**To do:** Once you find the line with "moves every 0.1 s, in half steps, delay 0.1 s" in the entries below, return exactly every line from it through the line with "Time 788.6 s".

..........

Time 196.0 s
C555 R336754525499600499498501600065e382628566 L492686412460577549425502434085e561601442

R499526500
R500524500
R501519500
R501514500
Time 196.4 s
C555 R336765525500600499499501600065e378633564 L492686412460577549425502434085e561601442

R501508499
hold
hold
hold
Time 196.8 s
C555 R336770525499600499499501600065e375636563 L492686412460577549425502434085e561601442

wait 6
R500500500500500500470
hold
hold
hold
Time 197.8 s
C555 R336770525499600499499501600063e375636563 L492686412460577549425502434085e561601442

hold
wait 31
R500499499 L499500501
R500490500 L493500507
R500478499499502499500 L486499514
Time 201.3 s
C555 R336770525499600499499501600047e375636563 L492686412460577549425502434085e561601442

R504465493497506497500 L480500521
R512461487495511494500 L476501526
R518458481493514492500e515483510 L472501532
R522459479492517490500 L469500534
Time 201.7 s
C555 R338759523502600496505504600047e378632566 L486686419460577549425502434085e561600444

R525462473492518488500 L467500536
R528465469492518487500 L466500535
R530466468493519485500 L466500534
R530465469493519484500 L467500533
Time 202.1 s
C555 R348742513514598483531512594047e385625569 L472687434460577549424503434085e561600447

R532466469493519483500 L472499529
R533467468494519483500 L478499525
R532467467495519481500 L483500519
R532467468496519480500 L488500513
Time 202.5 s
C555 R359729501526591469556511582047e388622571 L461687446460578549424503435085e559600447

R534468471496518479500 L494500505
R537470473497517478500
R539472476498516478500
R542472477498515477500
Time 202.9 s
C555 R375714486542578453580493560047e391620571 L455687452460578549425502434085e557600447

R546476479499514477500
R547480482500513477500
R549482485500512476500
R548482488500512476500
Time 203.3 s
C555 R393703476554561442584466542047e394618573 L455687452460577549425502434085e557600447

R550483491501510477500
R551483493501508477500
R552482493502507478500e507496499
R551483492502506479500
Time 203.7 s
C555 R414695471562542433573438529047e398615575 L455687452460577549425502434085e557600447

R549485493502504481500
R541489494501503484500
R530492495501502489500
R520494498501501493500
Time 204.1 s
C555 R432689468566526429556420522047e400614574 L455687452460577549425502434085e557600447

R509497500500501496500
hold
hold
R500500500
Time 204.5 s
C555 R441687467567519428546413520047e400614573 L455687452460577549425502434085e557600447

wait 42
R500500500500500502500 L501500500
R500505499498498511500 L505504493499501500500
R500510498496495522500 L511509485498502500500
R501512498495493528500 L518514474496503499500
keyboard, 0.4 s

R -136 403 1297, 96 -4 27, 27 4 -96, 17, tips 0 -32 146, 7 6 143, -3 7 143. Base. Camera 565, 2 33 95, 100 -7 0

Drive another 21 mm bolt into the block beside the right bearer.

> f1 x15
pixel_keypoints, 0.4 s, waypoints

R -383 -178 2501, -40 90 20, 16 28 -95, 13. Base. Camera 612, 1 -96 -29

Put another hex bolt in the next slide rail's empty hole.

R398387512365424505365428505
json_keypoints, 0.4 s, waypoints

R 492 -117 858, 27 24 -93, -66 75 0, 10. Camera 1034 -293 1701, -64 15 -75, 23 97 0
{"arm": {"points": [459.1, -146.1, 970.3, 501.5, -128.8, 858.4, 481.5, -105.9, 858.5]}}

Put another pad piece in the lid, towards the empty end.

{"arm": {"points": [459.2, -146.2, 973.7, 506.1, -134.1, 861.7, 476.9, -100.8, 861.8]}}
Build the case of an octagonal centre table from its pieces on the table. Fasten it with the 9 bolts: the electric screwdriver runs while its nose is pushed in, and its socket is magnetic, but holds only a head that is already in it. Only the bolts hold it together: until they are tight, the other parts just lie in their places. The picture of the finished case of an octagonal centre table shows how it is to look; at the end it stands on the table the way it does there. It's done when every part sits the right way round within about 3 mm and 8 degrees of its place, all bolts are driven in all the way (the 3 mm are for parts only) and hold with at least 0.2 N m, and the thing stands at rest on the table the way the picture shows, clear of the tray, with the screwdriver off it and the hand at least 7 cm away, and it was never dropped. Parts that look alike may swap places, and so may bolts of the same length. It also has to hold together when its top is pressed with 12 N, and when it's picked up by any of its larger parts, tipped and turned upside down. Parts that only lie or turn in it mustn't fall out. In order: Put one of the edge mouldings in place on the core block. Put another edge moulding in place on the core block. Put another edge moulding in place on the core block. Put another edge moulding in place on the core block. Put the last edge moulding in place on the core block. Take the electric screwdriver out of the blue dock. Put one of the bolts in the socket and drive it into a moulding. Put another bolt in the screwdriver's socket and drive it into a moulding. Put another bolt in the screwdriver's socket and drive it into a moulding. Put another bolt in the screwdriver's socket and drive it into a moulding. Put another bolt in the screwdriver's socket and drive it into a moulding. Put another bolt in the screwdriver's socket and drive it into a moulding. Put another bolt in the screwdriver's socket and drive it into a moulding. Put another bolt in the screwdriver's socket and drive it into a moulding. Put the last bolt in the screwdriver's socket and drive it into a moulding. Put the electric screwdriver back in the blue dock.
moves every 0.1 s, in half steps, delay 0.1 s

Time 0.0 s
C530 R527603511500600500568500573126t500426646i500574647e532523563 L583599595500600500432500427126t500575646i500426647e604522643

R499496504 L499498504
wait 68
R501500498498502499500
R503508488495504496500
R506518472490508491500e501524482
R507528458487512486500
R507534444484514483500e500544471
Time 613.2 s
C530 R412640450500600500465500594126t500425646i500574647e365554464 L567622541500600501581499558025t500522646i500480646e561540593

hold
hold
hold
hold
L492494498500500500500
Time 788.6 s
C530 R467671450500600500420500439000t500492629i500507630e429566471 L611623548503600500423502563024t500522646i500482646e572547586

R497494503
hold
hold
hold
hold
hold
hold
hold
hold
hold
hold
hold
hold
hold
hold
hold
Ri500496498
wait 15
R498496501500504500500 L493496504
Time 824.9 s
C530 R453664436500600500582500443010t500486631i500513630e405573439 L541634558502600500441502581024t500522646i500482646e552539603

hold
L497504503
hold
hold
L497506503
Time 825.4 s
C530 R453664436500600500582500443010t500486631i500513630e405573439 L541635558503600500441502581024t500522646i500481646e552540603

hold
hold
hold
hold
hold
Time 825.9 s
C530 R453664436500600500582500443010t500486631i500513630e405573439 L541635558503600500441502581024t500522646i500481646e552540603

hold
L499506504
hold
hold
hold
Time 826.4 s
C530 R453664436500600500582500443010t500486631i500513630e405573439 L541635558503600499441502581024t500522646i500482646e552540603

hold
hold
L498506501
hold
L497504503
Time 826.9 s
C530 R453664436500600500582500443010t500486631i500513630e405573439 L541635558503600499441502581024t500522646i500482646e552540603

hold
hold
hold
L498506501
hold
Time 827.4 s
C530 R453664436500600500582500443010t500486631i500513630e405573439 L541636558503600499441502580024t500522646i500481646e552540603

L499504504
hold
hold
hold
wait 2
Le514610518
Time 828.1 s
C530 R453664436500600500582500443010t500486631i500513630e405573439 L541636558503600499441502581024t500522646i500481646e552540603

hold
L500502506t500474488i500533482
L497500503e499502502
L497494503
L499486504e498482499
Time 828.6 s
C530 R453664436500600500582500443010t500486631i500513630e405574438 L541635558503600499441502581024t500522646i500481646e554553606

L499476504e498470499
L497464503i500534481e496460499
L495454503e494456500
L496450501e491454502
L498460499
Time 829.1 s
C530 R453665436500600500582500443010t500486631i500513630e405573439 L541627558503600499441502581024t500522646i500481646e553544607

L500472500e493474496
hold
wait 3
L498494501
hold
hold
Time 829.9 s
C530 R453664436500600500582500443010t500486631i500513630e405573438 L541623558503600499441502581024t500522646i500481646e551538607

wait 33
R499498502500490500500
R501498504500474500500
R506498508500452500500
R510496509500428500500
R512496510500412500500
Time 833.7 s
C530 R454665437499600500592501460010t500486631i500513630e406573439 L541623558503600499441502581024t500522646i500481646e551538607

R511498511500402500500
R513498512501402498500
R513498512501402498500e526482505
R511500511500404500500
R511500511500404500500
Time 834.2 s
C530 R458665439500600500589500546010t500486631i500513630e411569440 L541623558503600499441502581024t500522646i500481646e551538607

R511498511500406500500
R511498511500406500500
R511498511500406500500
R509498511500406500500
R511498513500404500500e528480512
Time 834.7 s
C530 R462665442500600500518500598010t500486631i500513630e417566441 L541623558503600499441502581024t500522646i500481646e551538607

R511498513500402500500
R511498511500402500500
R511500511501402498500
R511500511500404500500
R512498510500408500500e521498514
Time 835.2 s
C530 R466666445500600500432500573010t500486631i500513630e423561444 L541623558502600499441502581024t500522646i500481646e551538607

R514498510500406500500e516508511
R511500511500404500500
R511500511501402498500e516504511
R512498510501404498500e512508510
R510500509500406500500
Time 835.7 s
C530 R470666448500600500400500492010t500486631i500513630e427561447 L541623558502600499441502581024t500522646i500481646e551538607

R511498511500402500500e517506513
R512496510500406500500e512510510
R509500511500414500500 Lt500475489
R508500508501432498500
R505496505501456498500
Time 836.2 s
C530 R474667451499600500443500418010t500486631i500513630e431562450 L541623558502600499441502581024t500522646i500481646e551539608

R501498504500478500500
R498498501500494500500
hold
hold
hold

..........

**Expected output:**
moves every 0.1 s, in half steps, delay 0.1 s

Time 0.0 s
C530 R527603511500600500568500573126t500426646i500574647e532523563 L583599595500600500432500427126t500575646i500426647e604522643

R499496504 L499498504
wait 68
R501500498498502499500
R503508488495504496500
R506518472490508491500e501524482
R507528458487512486500
R507534444484514483500e500544471
Time 613.2 s
C530 R412640450500600500465500594126t500425646i500574647e365554464 L567622541500600501581499558025t500522646i500480646e561540593

hold
hold
hold
hold
L492494498500500500500
Time 788.6 s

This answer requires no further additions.